For assets other than legacy and transitional CfD assets, DESNZ has indicated that the arguments for price protection are less compelling.

Other potential interventions, including their duration, are still under consideration (e.g. grace periods during which certain assets that have reached an investment maturity threshold but have not yet achieved COD are protected from zonal or reformed national pricing changes or a longer implementation period following the final REMA decisions).

Consumer price redistribution

The Government is considering a form of price redistribution if zonal pricing is introduced but does not result in an equitable distribution of benefits for consumers across zones.

For domestic consumers, the Government's initial view is that retail reconciliation, which protects consumers from locational investment signals but not locational operational signals, is the best approach. This would mean that wholesale locational prices on consumer bills would be more consistent across zones but consumers would still be incentivised to flex their demand to take advantage of times when power prices are low locally.

For energy intensive industries, the Government is considering providing support to those disproportionately impacted by zonal pricing. Options under consideration include increasing the level of subsidy provided through the British Industry Supercharger (by increasing the percentage of network costs which are supported), awarding free Financial Transmission Rights and subsidising the difference between wholesale costs paid under the current national system and the price paid under any new zonal pricing system.

 

Key considerations for investors:

Final REMA decisions need to be taken in a timely manner this year to end the long-running uncertainty surrounding the direction of the REMA programme and unlock the investment the Government has called for in its CP30 Plan.

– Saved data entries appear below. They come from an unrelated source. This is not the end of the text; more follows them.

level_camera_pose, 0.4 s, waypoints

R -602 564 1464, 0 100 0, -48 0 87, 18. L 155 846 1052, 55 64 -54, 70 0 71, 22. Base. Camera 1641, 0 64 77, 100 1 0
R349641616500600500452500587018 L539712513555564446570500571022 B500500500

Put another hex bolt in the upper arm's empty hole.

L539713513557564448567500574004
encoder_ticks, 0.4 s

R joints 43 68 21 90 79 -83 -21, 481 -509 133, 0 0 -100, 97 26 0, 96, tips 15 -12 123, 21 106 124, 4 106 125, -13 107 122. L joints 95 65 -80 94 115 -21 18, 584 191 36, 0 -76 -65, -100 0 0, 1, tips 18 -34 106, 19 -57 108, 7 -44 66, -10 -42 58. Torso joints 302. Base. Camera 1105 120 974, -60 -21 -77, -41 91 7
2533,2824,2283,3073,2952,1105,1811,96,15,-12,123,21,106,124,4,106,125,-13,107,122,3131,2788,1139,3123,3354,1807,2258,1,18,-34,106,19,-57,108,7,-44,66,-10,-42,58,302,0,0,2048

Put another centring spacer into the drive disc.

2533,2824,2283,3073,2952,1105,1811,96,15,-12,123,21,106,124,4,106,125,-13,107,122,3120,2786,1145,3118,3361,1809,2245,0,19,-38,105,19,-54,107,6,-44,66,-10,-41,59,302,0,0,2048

The detail of how the remaining options fit together, and the consequent allocation of risks and incentives across the whole system for both new and existing projects, will be key to ensuring investor confidence.

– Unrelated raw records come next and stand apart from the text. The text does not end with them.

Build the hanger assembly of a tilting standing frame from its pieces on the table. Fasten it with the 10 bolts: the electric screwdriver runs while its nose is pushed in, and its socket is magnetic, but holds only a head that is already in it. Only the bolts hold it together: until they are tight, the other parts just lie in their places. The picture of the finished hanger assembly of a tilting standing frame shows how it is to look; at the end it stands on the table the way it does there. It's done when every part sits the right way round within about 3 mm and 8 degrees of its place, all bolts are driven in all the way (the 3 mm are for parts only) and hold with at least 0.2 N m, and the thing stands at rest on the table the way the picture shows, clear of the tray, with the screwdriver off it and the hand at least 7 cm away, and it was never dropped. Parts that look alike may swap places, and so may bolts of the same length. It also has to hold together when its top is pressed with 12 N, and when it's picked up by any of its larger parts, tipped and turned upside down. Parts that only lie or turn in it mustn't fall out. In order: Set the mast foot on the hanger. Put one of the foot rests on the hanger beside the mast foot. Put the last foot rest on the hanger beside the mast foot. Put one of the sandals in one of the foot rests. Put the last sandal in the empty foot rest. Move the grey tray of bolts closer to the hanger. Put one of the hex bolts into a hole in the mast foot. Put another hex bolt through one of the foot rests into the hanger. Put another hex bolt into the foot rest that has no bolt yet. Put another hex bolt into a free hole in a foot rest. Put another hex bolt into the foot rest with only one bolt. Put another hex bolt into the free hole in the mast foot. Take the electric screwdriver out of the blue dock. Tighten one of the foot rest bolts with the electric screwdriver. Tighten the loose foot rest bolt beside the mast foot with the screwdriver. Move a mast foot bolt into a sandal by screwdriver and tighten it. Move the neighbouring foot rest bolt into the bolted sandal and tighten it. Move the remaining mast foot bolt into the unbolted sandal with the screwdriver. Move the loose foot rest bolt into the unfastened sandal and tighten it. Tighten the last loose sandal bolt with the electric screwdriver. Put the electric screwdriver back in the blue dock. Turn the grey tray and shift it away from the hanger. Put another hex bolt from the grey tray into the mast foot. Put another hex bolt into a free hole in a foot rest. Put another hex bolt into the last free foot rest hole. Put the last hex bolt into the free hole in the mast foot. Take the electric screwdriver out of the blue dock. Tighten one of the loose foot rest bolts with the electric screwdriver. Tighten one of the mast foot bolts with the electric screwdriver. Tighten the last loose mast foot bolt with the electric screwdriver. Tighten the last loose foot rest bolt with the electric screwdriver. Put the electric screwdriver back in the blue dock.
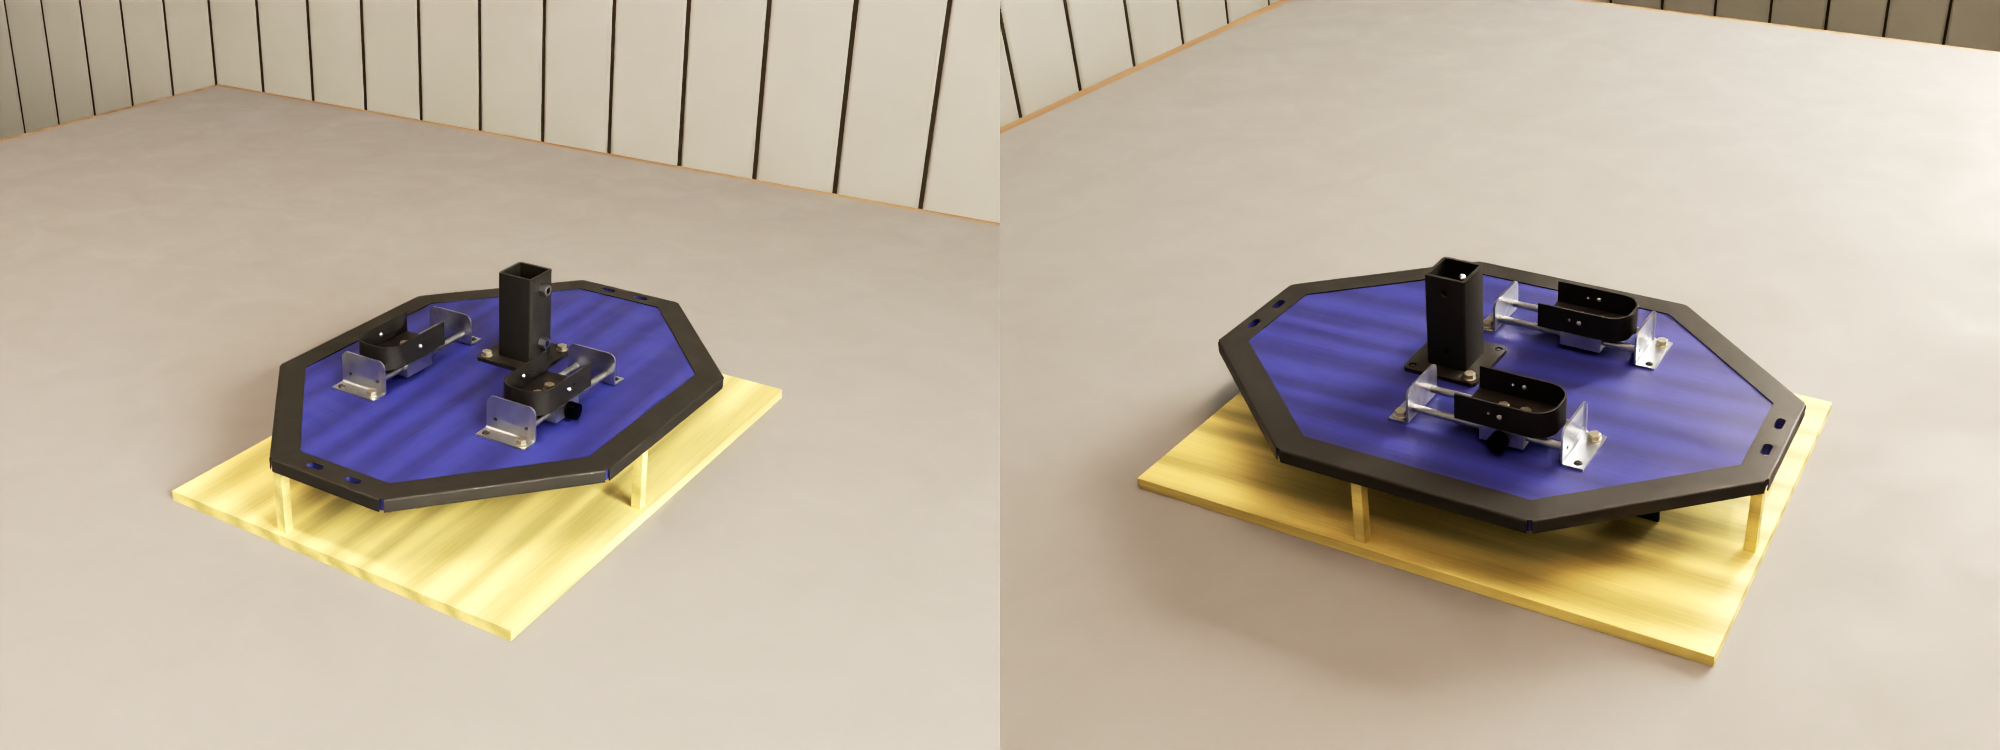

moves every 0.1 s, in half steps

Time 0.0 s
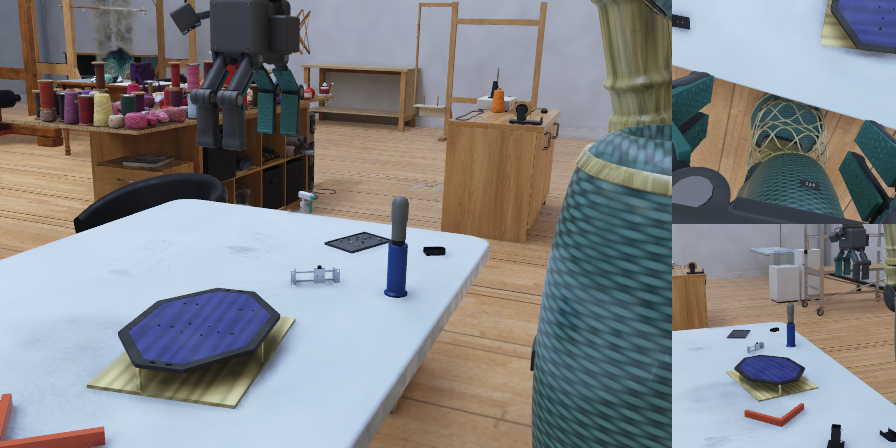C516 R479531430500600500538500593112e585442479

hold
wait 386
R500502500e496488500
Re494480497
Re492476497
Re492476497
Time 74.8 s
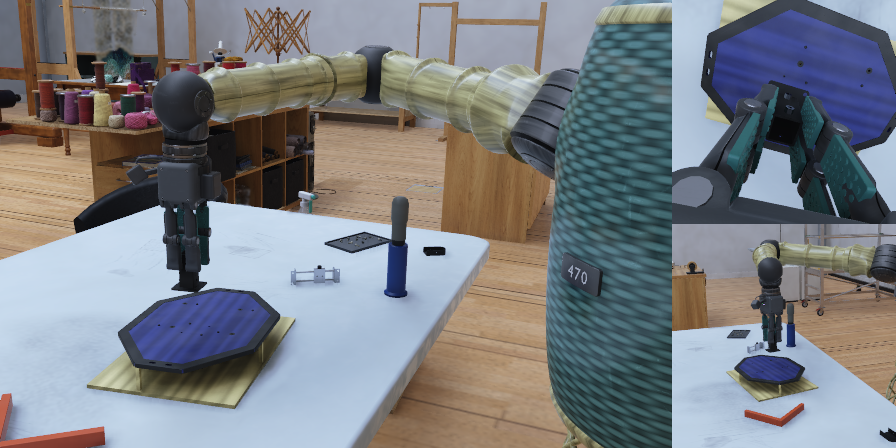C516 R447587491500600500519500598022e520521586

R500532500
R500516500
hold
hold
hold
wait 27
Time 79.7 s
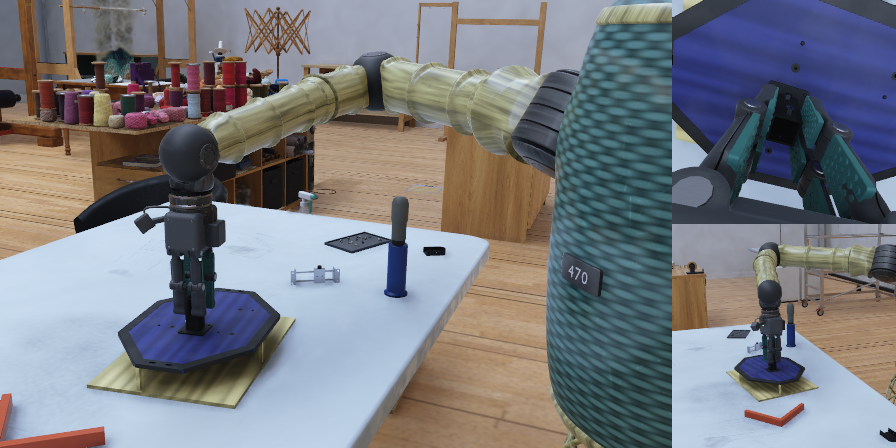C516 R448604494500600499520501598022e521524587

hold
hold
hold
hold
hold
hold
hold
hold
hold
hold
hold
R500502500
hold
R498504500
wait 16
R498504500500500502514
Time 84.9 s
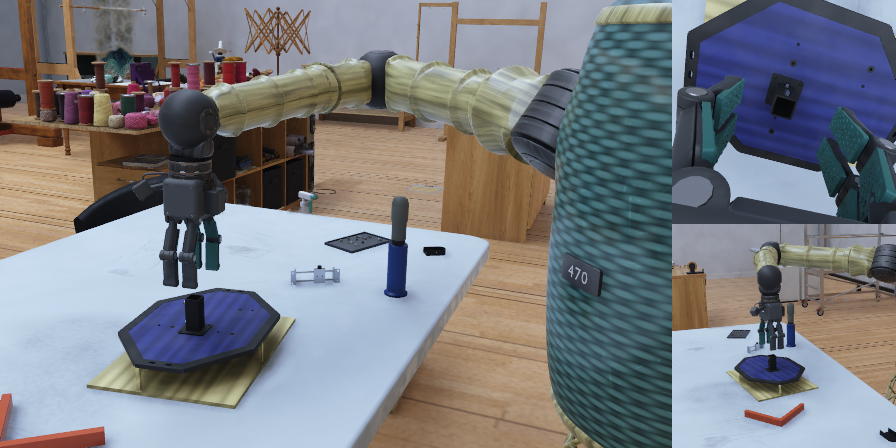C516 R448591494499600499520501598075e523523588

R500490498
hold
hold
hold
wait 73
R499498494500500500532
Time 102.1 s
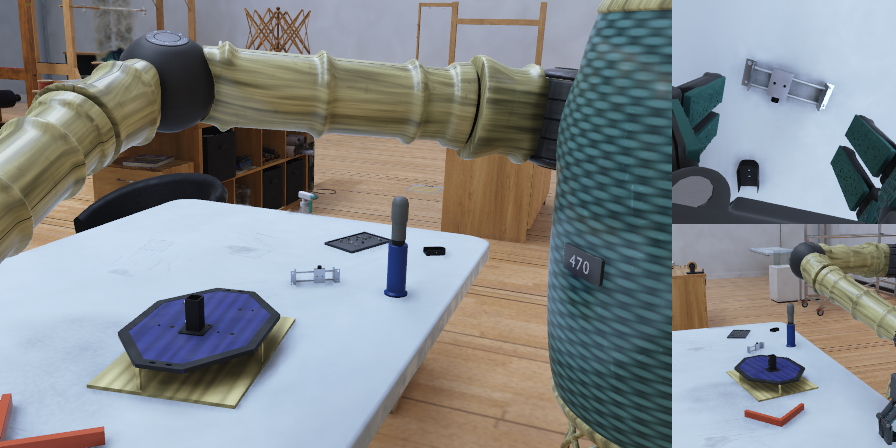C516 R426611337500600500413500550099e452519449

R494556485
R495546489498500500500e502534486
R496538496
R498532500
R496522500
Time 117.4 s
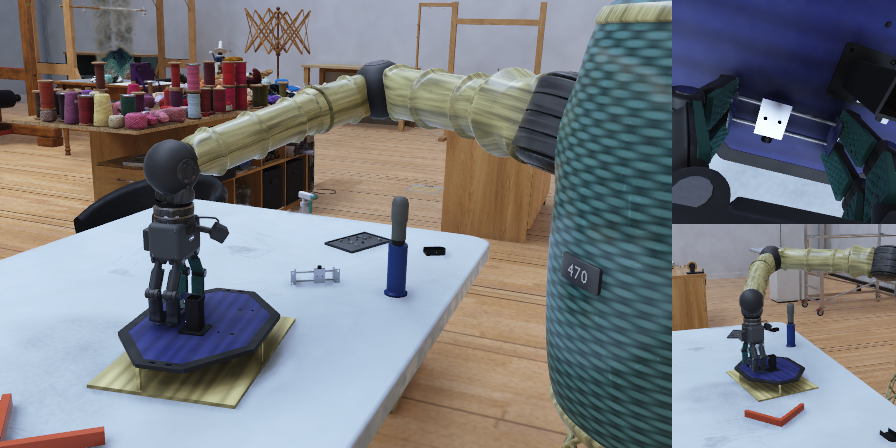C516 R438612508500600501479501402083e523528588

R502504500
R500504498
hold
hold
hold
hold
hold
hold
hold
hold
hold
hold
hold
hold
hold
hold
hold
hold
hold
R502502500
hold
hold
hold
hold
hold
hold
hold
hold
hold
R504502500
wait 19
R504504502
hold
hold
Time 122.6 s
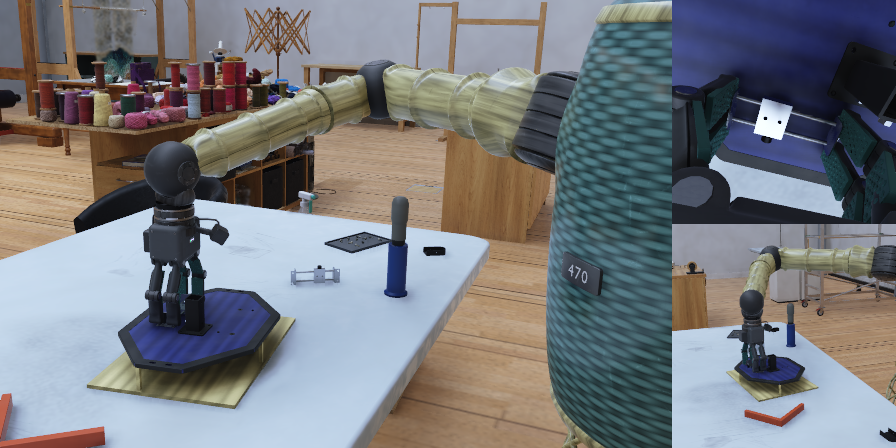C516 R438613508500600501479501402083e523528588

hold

Whatever final decisions are taken, it is clear that the reforms are likely to have a material impact on how current operators and future developers of GB generation assets, as well as power consumers, consider their investments and market interaction. This includes:

  • investors in both existing and new generation assets and assets with high electricity demand, who will need to reconsider their changed price and volume risk profile based on the final wholesale market design;
  • projects coming forward for CfDs from AR9 onwards, for whom the economics of the CfD may be significantly different;
  • investors in BESS assets, and investors in other dispatchable plant, given the proposed changes to the Capacity Market and the length of settlement periods and the potential introduction of non-firm transmission rights for storage; and
  • the introduction of many of these measures would require review of the terms of PPAs and optimisation agreements, and the terms of change in law clauses should be considered in new contracts being put in place as REMA continues its development.

Next steps

The Government aims to conclude the policy development phase of the REMA programme by mid-2025, with the final REMA decisions to be announced before the opening of the AR7 auction later this year, and implementation to start from late 2025 onwards. Further work on the detailed design, including a consultation on implementation, is expected to follow the Government's decision.

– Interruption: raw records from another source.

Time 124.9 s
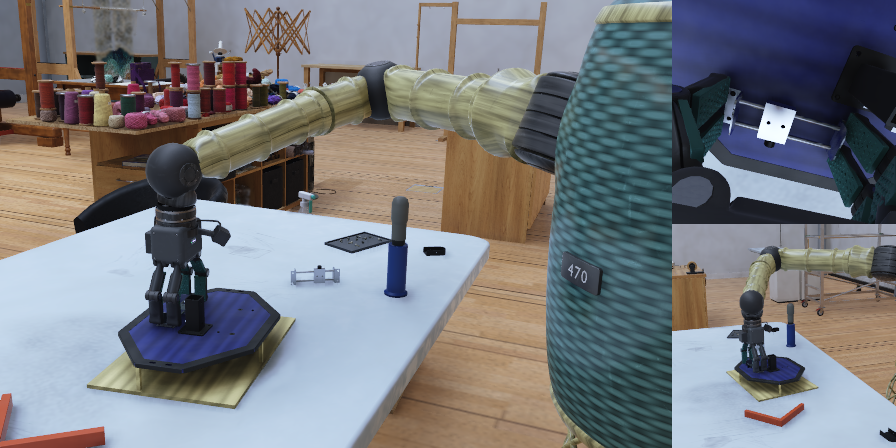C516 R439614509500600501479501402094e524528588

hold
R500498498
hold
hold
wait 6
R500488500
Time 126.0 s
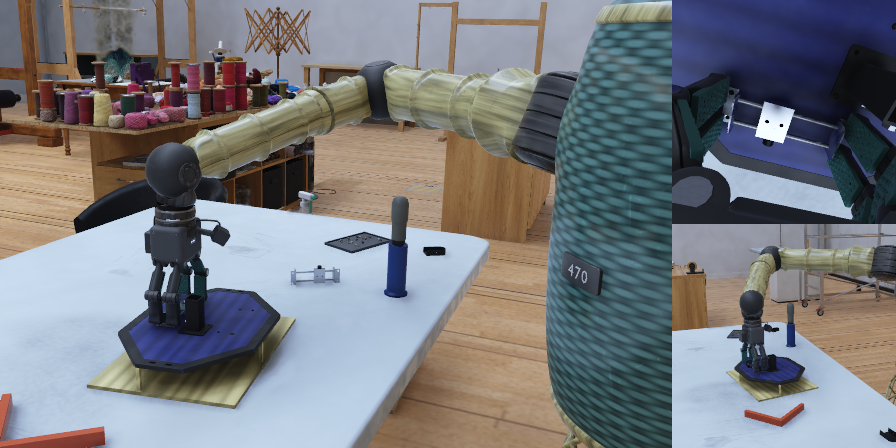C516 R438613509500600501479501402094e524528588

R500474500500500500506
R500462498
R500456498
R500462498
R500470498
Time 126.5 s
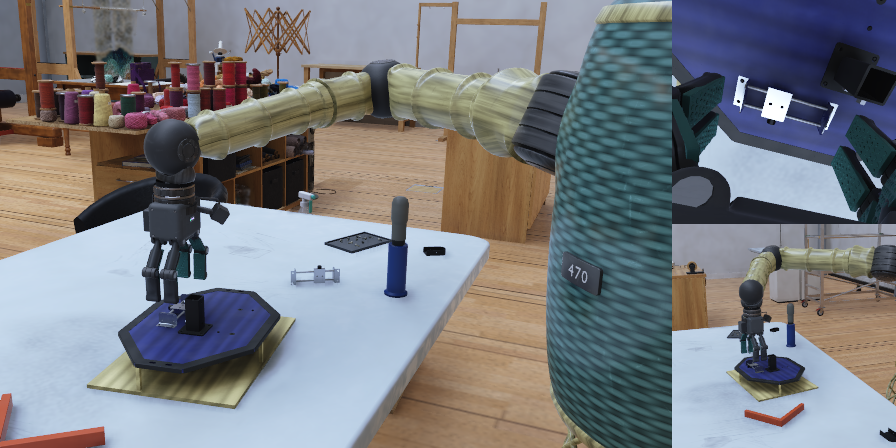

Whilst the Autumn Update is not a consultation, the Government states that it is keen to engage with stakeholders on the practicalities of how either zonal pricing or reformed national pricing could be made to work best. Feedback and queries can be submitted to REMAMailbox@energysecurity.gov.uk.

If you would like to understand more about what REMA means for you or your business, please do not hesitate to get in touch.

Key REMA terms:

Zonal pricing – the GB electricity network would be divided into clearly defined zones, each with a single electricity price. The price of electricity flowing between zones would vary depending on network congestion and the supply and demand balance in each zone.

Reformed national pricing – a single national electricity price would be retained with the main reforms under consideration being to transmission network charging and balancing arrangements.

Locational investment signals – market signals which incentivise investment in new assets in locations which maximise overall system benefit.

Locational operational signals – market signals which incentivise generation output and demand at times and in locations which maximise overall system benefit.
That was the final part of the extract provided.